Pour the mixture into the 90 millimeter petri dishes. Incubate the plate at 37 degrees celsius. Further test the generated colonies, the transductants, for resistance, by transferring the colonies onto new BHI agar plates supplemented with 32 milligrams per liter chloramphenicol.
Confirm the presence of the CFR gene by colony PCR. Culture the recipient cell overnight, in five milliliters of TSB at 37 degrees celsius with shaking. The following morning, transfer 0.5 milliliters of the overnight culture into a 1.5 milliliter tube.
Precipitate the cells by centrifugation. Then suspend the cells with 10 milliliters of CS2 medium in a 50 milliliter tube. Next grow the bacteria at 37 degrees celsius with shaking at 180 rotations per minute for eight hours until the late exponential phase.

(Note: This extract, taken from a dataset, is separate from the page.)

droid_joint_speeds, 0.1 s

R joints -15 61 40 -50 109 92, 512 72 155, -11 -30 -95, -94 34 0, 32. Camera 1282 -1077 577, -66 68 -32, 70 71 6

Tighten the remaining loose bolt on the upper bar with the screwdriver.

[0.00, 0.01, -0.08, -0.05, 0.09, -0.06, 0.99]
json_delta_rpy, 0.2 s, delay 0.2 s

Harvest the cells by centrifugation. Discard the supernatant, and resuspend the cells in 10 milliliters of fresh CS2 medium. Add 10 micrograms of purified plasmid or genomic DNA to the cell suspension.
Shake the culture at 180 rotations per minute. Then collect the cells by centrifugation. Resuspend the cells in 10 milliliters of BHI medium.

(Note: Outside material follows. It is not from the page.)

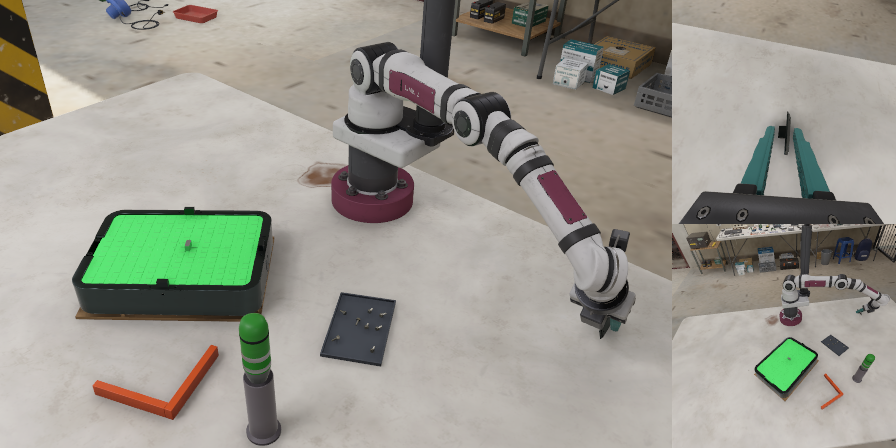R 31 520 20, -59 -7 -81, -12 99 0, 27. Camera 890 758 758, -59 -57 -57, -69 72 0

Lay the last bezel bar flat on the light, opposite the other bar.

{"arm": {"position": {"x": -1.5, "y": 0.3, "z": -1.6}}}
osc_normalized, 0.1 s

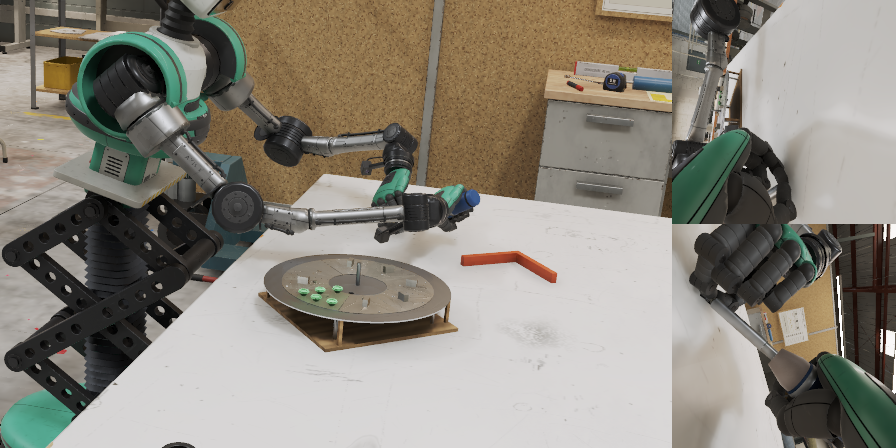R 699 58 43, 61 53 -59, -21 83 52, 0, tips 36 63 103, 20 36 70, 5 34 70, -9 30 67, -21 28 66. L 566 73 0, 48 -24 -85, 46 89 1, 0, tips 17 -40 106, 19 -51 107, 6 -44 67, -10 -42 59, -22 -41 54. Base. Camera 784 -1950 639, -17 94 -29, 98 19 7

Mix the cell suspension with 90 milliliters of melted BHI agar supplement With 32 milligrams per liter chloramphenicol, And five micrograms per liter tetracycline in the control experiment. Pour the mixture into the 90 millimeter petri dishes and swiftly cool and allow the agar to solidify. Replicate colonies using toothpicks to plates containing appropriate antibiotics to confirm their resistance characteristics.
The conjugation protocol is useful for intra species transmission where staphylococcus epidermidis was used as the CFR donor. And the staphylococcus aureus N315 strain was used as the recipient. The protocol used for inter species transmission yields similar results using the same conjugative vector in different conjugative donors.
This is the first paper in which natural transformation details described. The methodology provided would be useful for the researcher to study the transmission and spreading of antibiotic resistance, as well as primary determinant in the human pathogen staph aureus.